Des rendez-vous sont fixés sur ce même forum. Les hommes sont invités à venir faire l’amour avec Gisèle et reçoivent des consignes : ne pas se garer devant la maison, pas de parfum, pas de tabac. Ils doivent se déshabiller avant d’entrer dans la pièce, se réchauffer les mains pour ne pas risquer de réveiller Gisèle. Sur l’une des vidéos, on l’entend dire à l’homme présent : « Si jamais elle bouge, tu pars, tu attends derrière la porte ! »

Toutes ces précautions mettent à mal la défense de certains des 50 hommes qui seront jugés, affirmant ne pas avoir su que la femme avec laquelle ils entretenaient des relations était droguée. Certains parlent de « délire de couple ». Dominique P., présent dans la salle, nu, filme les viols subis par sa femme, des viols qu’ils orchestrent lui-même. Sur les vidéos, on l’entend, directif, donner des instructions. On le voit imposer des pénétrations ou des fellations à sa femme. Certains participeront à plusieurs réunions, le rythme des rencontres s’accélérant avec la crise du Covid.

“Conducteur”

Le fichier « ABUSE » découvert sur son ordinateur contient 128 sous-dossiers. Les noms de ces fichiers sont explicites : « ABUSE/ charly après-midi du 130520 4e fois », « nuit du 14 janvier 2018 avec Nicolas », « marc sodo 5e fois », « nuit du 03102020 avec Gaston ». A cette dernière date, Dominique P. avait déjà été interpellé pour l’affaire du centre commercial de Carpentras. Au total, sur une période de dix ans, 92 viols ont été recensés par les enquêteurs qui recherchaient 72 agresseurs. 50 ont été identifiés. Ils avaient entre 20 et 68 ans au moment des faits, certains avaient le même âge que les enfants de la victime.
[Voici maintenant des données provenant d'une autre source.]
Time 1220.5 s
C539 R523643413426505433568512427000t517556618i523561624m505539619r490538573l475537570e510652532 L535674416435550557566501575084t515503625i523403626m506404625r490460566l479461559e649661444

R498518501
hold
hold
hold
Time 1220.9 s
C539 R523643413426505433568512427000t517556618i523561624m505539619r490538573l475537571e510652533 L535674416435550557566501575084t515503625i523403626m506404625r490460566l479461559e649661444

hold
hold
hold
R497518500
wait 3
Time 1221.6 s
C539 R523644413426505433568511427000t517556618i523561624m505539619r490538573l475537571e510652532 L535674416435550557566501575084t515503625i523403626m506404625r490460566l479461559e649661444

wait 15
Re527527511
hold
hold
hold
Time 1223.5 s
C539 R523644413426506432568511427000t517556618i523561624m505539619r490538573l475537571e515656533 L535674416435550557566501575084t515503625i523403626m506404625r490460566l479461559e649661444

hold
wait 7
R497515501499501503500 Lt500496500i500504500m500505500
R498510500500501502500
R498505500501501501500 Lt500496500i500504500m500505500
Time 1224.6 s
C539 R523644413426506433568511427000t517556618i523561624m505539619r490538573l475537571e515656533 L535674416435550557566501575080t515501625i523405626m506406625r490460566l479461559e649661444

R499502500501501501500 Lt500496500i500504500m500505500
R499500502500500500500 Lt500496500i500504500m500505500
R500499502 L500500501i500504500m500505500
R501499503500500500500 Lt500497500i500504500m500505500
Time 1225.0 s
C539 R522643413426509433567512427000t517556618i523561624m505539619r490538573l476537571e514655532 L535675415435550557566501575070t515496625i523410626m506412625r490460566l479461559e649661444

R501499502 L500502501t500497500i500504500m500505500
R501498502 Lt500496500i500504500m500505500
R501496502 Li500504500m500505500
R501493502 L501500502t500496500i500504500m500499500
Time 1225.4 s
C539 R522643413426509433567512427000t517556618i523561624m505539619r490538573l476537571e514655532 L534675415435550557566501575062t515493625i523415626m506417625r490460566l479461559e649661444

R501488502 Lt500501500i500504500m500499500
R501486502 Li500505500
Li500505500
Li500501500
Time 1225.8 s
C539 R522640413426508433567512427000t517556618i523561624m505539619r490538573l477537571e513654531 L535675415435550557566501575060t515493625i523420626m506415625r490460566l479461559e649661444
“Ce sont des profils de personnes qui se cherchent (…) qui sont tombées dans une relation particulière avec le mari qui les a conduites à commettre ces actes”, résume auprès de RMC Me Christophe Huguenin-Vichaux, avocat d’une des accusées, mettant en avant le rôle de “chef d’orchestre” du mari dans la commission de ces viols, ne laissant pas le choix aux hommes qu’il faisait intervenir.

Au cours de cette enquête déjà tentaculaire, les enquêteurs ont également fait le lien entre Dominique P. et deux affaires jusque-là non élucidées. Il a été mis en examen pour une tentative de viol, commise en 1999 en Seine-et-Marne. Des faits qu’il a partiellement reconnus. Un juge d’instruction de la cellule « cold case » l’a également mis en examen pour un meurtre accompagné d’un viol, commis en 1991 dans le 19e arrondissement de Paris. Des faits qu’il nie.

Autour de Gisèle, sa fille Caroline et ses deux fils seront présents dans cette salle d’audience. Dominique P. est également poursuivi pour avoir photographié sa fille endormie et en lingerie et pour avoir photographié ses deux belles-filles alors qu’elles prenaient une douche dans la salle de bains de sa maison de Mazan. Une famille brisée après la découverte du côté sombre de leur père et qui s’est rapprochée à l’approche du procès. « Ils ont décidé de faire front ensemble » pendant ces quatre mois de procès, soupire un proche du dossier.